Recently, research has demonstrated that LPS induces membrane lipid disturbances, which affect cholesterol interacting proteins, lipoprotein metabolism, and membrane apo E/amyloid-beta interactions. These alterations predispose to hypercholesterolemia, dyslipidemia, and non-alcoholic fatty liver disease.[23] In some cases, the presence of LPS can interfere with the clearance of toxins from the body linking it to neurological degeneration.[24]

Clinical Significance

Diagnostic Marker: LPS can serve as an early diagnostic marker for infections. The presence of LPS in the serum, as low as 1 to 2 mg, can induce toxicity in the host mainly through the lipid A portion (the endotoxin). Endotoxin can induce symptoms of inflammation, fever, and leukopenia, and damage to blood vessels, finally leading to hypotension. High endotoxin can cause septicemia and shock.

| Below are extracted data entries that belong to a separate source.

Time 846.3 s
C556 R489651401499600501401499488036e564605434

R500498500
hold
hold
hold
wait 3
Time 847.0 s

Immunomodulation: LPS can help immune modulation in low doses by stimulating the polyclonal differentiation and multiplication of B-cells to secrete antibodies, especially IgG and IgM. In infants, LPS from the gut assist the development of the immune system. Bifidobacterium LPS is helpful during the development of a healthy immune system, while Bacteroides LPS demonstrates induction of food allergy and anti-insulin antibodies, an early sign of immune dysfunction.

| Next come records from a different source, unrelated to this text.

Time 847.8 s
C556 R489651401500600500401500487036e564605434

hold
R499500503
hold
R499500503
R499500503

Enhance the effect of Vaccines and Drugs: TLR activation is inducible by low levels of endotoxin, present in vaccines, and other immunotherapeutics, which provides improved immunization and drug effect, leading to better therapeutic outcomes. Low levels of LPS present in adjuvant can enhance their activity. Hence, the term for it is innate immune response modulation impurities (IIRMIs).[25]

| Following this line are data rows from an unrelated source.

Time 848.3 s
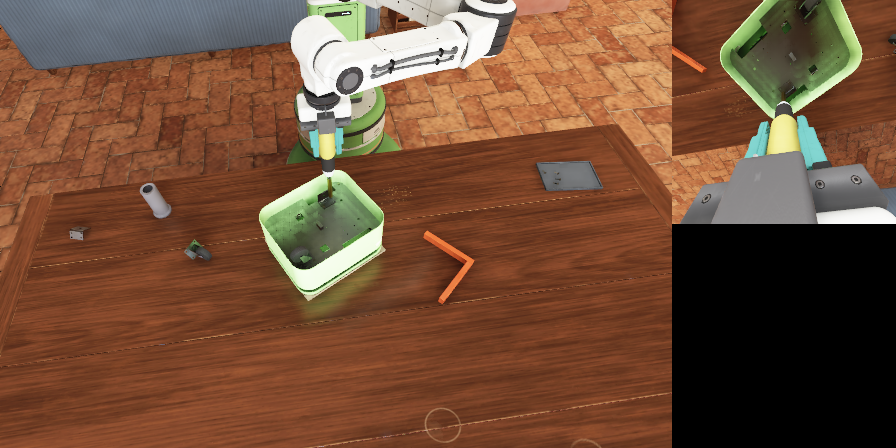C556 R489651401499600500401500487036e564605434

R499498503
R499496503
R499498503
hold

Clinical Research: In clinical research, LPS preparations are useful for elucidating LPS biosynthesis, metabolism, immunology, physiology, and toxicity. LPS is also used to induce the synthesis and secretion of growth-promoting factors such as interleukins in in-vitro and in vivo research studies. Because of its direct function in causing septicemia, LPS has been studied to identify possible antibodies targets and inhibitors.